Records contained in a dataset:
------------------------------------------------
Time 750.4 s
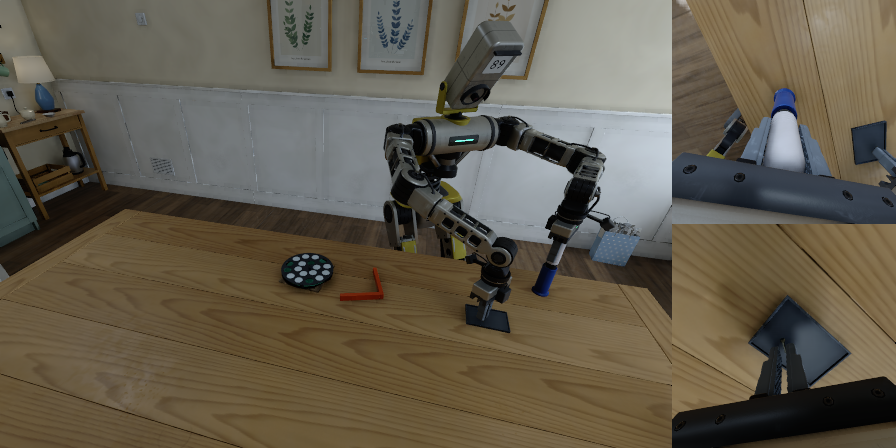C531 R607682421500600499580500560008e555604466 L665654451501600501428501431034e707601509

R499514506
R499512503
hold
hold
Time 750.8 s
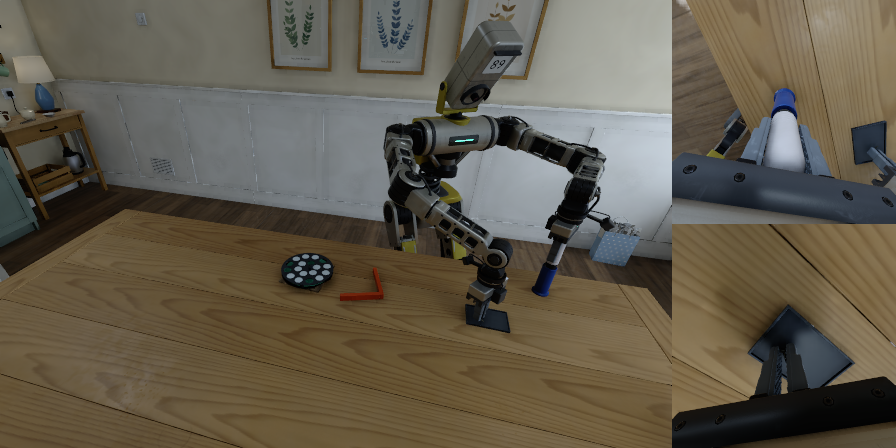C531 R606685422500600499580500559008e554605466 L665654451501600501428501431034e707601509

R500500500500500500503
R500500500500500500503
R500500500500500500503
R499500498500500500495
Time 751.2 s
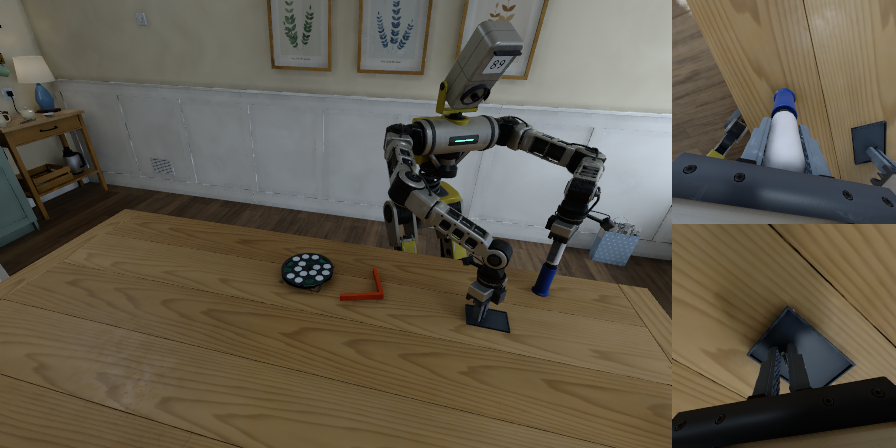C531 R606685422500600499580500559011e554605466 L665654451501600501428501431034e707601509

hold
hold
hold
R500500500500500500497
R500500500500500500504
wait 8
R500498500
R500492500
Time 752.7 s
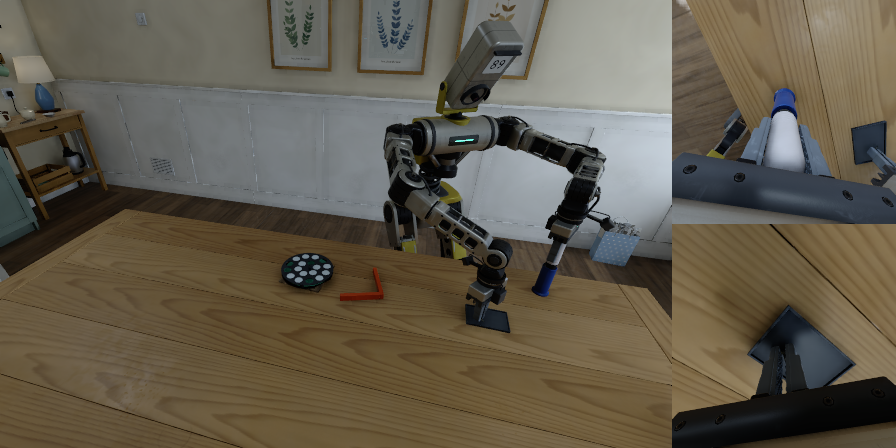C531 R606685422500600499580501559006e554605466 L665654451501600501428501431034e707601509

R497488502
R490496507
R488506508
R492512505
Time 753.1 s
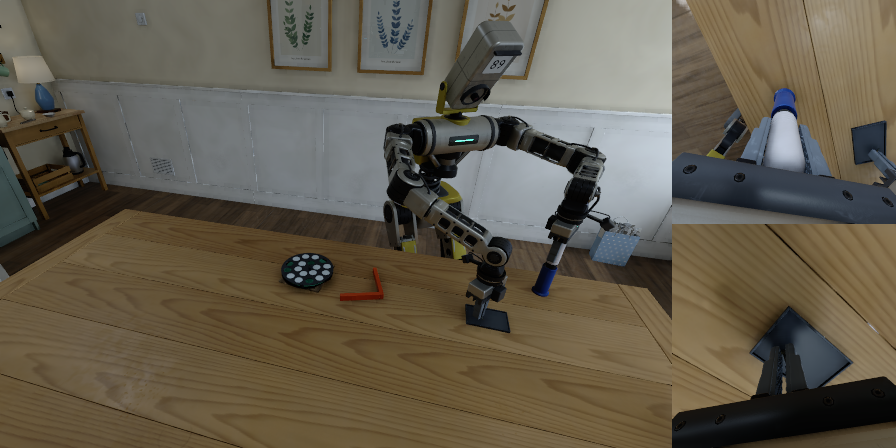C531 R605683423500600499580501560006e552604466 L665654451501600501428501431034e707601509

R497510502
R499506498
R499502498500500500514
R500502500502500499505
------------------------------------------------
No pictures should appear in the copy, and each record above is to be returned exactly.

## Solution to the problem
Time 750.4 s
C531 R607682421500600499580500560008e555604466 L665654451501600501428501431034e707601509

R499514506
R499512503
hold
hold
Time 750.8 s
C531 R606685422500600499580500559008e554605466 L665654451501600501428501431034e707601509

R500500500500500500503
R500500500500500500503
R500500500500500500503
R499500498500500500495
Time 751.2 s
C531 R606685422500600499580500559011e554605466 L665654451501600501428501431034e707601509

hold
hold
hold
R500500500500500500497
R500500500500500500504
wait 8
R500498500
R500492500
Time 752.7 s
C531 R606685422500600499580501559006e554605466 L665654451501600501428501431034e707601509

R497488502
R490496507
R488506508
R492512505
Time 753.1 s
C531 R605683423500600499580501560006e552604466 L665654451501600501428501431034e707601509

R497510502
R499506498
R499502498500500500514
R500502500502500499505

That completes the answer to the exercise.